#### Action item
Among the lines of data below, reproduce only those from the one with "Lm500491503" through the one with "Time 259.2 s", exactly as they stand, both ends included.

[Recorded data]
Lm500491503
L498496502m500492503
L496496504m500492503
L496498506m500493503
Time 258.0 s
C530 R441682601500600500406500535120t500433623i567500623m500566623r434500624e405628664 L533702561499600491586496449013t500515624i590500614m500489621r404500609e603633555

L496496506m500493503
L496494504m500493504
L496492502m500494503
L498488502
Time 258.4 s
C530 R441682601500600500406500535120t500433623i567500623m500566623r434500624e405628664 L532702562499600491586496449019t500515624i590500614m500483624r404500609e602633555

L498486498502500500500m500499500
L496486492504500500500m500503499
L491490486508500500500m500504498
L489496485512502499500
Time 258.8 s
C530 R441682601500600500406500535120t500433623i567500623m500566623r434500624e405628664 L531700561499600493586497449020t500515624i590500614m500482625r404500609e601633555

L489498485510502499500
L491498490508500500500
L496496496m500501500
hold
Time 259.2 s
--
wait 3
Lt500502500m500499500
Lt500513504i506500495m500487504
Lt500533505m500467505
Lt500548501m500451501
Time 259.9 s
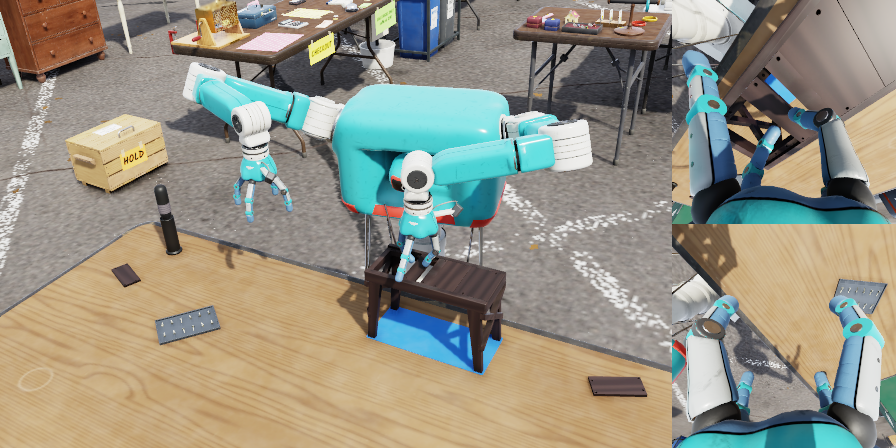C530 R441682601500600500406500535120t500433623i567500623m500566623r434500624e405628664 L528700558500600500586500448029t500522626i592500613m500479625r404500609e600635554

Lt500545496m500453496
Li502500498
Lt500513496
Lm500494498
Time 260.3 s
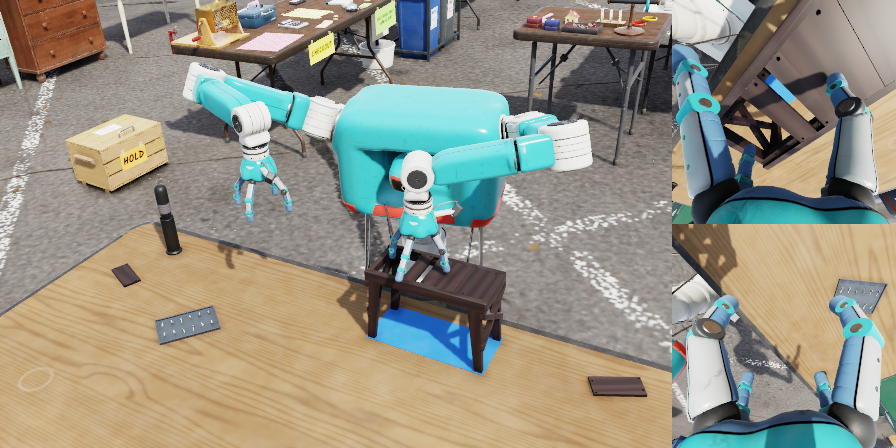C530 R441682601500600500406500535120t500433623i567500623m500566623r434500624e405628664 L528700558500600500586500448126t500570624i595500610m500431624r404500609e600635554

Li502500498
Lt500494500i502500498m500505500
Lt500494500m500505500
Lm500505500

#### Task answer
Lm500491503
L498496502m500492503
L496496504m500492503
L496498506m500493503
Time 258.0 s
C530 R441682601500600500406500535120t500433623i567500623m500566623r434500624e405628664 L533702561499600491586496449013t500515624i590500614m500489621r404500609e603633555

L496496506m500493503
L496494504m500493504
L496492502m500494503
L498488502
Time 258.4 s
C530 R441682601500600500406500535120t500433623i567500623m500566623r434500624e405628664 L532702562499600491586496449019t500515624i590500614m500483624r404500609e602633555

L498486498502500500500m500499500
L496486492504500500500m500503499
L491490486508500500500m500504498
L489496485512502499500
Time 258.8 s
C530 R441682601500600500406500535120t500433623i567500623m500566623r434500624e405628664 L531700561499600493586497449020t500515624i590500614m500482625r404500609e601633555

L489498485510502499500
L491498490508500500500
L496496496m500501500
hold
Time 259.2 s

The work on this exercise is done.